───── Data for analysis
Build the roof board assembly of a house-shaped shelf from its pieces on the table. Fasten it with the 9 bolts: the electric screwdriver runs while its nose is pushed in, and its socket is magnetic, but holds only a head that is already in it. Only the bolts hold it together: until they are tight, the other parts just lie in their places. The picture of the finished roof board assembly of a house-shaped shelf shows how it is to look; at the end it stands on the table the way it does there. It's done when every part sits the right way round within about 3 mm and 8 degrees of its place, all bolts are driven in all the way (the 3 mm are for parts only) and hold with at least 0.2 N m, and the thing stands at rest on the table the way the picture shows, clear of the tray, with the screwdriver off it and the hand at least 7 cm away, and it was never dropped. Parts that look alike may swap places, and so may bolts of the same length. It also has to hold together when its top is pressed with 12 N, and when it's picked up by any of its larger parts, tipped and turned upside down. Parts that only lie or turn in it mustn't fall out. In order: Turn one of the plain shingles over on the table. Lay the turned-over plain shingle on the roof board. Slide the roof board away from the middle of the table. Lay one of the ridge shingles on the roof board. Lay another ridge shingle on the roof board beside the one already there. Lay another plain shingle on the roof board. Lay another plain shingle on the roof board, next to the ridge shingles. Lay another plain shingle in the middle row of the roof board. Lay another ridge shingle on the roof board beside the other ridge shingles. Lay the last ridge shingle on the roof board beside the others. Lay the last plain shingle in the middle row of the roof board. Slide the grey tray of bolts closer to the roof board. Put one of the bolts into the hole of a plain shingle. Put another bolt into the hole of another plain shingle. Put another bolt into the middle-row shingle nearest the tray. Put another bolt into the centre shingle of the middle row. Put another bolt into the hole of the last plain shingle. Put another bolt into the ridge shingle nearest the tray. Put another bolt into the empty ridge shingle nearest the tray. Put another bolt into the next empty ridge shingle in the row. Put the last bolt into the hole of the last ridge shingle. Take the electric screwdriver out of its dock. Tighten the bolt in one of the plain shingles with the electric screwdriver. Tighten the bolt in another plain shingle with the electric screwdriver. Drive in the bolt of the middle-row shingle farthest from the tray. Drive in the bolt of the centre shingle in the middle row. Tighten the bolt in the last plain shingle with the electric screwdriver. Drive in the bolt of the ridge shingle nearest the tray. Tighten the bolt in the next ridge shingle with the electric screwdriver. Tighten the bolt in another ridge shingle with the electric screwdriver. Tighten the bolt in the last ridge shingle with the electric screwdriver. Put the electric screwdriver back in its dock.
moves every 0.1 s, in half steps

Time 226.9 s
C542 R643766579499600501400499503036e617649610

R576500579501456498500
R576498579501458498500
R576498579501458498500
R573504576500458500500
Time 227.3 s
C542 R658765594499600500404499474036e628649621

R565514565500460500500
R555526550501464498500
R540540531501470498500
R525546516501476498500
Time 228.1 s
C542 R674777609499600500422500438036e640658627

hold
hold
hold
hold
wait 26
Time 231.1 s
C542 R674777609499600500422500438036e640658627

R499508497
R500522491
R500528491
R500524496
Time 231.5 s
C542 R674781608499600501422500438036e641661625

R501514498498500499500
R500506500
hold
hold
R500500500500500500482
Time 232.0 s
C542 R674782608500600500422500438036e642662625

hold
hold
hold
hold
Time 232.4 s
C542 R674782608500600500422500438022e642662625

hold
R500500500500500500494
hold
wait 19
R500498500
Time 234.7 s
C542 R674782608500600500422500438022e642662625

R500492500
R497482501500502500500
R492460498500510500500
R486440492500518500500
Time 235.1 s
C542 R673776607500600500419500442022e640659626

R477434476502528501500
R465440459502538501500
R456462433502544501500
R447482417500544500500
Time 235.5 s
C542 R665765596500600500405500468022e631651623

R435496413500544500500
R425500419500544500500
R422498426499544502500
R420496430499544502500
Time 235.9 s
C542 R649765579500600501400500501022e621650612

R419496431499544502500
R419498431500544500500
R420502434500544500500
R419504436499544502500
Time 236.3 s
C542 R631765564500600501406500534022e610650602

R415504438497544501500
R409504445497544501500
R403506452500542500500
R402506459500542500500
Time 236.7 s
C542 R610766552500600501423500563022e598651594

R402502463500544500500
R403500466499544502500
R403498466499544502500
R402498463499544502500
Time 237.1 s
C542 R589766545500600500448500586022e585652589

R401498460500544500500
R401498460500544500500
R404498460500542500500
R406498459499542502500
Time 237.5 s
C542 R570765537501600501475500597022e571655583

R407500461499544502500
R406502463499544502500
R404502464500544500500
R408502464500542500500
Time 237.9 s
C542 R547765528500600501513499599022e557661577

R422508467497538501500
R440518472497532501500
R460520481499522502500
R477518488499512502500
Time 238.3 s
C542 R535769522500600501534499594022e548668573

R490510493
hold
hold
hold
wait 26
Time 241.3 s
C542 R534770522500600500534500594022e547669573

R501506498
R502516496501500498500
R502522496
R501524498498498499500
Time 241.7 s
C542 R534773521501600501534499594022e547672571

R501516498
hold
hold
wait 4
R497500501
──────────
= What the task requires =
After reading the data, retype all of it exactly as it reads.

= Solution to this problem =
Build the roof board assembly of a house-shaped shelf from its pieces on the table. Fasten it with the 9 bolts: the electric screwdriver runs while its nose is pushed in, and its socket is magnetic, but holds only a head that is already in it. Only the bolts hold it together: until they are tight, the other parts just lie in their places. The picture of the finished roof board assembly of a house-shaped shelf shows how it is to look; at the end it stands on the table the way it does there. It's done when every part sits the right way round within about 3 mm and 8 degrees of its place, all bolts are driven in all the way (the 3 mm are for parts only) and hold with at least 0.2 N m, and the thing stands at rest on the table the way the picture shows, clear of the tray, with the screwdriver off it and the hand at least 7 cm away, and it was never dropped. Parts that look alike may swap places, and so may bolts of the same length. It also has to hold together when its top is pressed with 12 N, and when it's picked up by any of its larger parts, tipped and turned upside down. Parts that only lie or turn in it mustn't fall out. In order: Turn one of the plain shingles over on the table. Lay the turned-over plain shingle on the roof board. Slide the roof board away from the middle of the table. Lay one of the ridge shingles on the roof board. Lay another ridge shingle on the roof board beside the one already there. Lay another plain shingle on the roof board. Lay another plain shingle on the roof board, next to the ridge shingles. Lay another plain shingle in the middle row of the roof board. Lay another ridge shingle on the roof board beside the other ridge shingles. Lay the last ridge shingle on the roof board beside the others. Lay the last plain shingle in the middle row of the roof board. Slide the grey tray of bolts closer to the roof board. Put one of the bolts into the hole of a plain shingle. Put another bolt into the hole of another plain shingle. Put another bolt into the middle-row shingle nearest the tray. Put another bolt into the centre shingle of the middle row. Put another bolt into the hole of the last plain shingle. Put another bolt into the ridge shingle nearest the tray. Put another bolt into the empty ridge shingle nearest the tray. Put another bolt into the next empty ridge shingle in the row. Put the last bolt into the hole of the last ridge shingle. Take the electric screwdriver out of its dock. Tighten the bolt in one of the plain shingles with the electric screwdriver. Tighten the bolt in another plain shingle with the electric screwdriver. Drive in the bolt of the middle-row shingle farthest from the tray. Drive in the bolt of the centre shingle in the middle row. Tighten the bolt in the last plain shingle with the electric screwdriver. Drive in the bolt of the ridge shingle nearest the tray. Tighten the bolt in the next ridge shingle with the electric screwdriver. Tighten the bolt in another ridge shingle with the electric screwdriver. Tighten the bolt in the last ridge shingle with the electric screwdriver. Put the electric screwdriver back in its dock.
moves every 0.1 s, in half steps

Time 226.9 s
C542 R643766579499600501400499503036e617649610

R576500579501456498500
R576498579501458498500
R576498579501458498500
R573504576500458500500
Time 227.3 s
C542 R658765594499600500404499474036e628649621

R565514565500460500500
R555526550501464498500
R540540531501470498500
R525546516501476498500
Time 228.1 s
C542 R674777609499600500422500438036e640658627

hold
hold
hold
hold
wait 26
Time 231.1 s
C542 R674777609499600500422500438036e640658627

R499508497
R500522491
R500528491
R500524496
Time 231.5 s
C542 R674781608499600501422500438036e641661625

R501514498498500499500
R500506500
hold
hold
R500500500500500500482
Time 232.0 s
C542 R674782608500600500422500438036e642662625

hold
hold
hold
hold
Time 232.4 s
C542 R674782608500600500422500438022e642662625

hold
R500500500500500500494
hold
wait 19
R500498500
Time 234.7 s
C542 R674782608500600500422500438022e642662625

R500492500
R497482501500502500500
R492460498500510500500
R486440492500518500500
Time 235.1 s
C542 R673776607500600500419500442022e640659626

R477434476502528501500
R465440459502538501500
R456462433502544501500
R447482417500544500500
Time 235.5 s
C542 R665765596500600500405500468022e631651623

R435496413500544500500
R425500419500544500500
R422498426499544502500
R420496430499544502500
Time 235.9 s
C542 R649765579500600501400500501022e621650612

R419496431499544502500
R419498431500544500500
R420502434500544500500
R419504436499544502500
Time 236.3 s
C542 R631765564500600501406500534022e610650602

R415504438497544501500
R409504445497544501500
R403506452500542500500
R402506459500542500500
Time 236.7 s
C542 R610766552500600501423500563022e598651594

R402502463500544500500
R403500466499544502500
R403498466499544502500
R402498463499544502500
Time 237.1 s
C542 R589766545500600500448500586022e585652589

R401498460500544500500
R401498460500544500500
R404498460500542500500
R406498459499542502500
Time 237.5 s
C542 R570765537501600501475500597022e571655583

R407500461499544502500
R406502463499544502500
R404502464500544500500
R408502464500542500500
Time 237.9 s
C542 R547765528500600501513499599022e557661577

R422508467497538501500
R440518472497532501500
R460520481499522502500
R477518488499512502500
Time 238.3 s
C542 R535769522500600501534499594022e548668573

R490510493
hold
hold
hold
wait 26
Time 241.3 s
C542 R534770522500600500534500594022e547669573

R501506498
R502516496501500498500
R502522496
R501524498498498499500
Time 241.7 s
C542 R534773521501600501534499594022e547672571

R501516498
hold
hold
wait 4
R497500501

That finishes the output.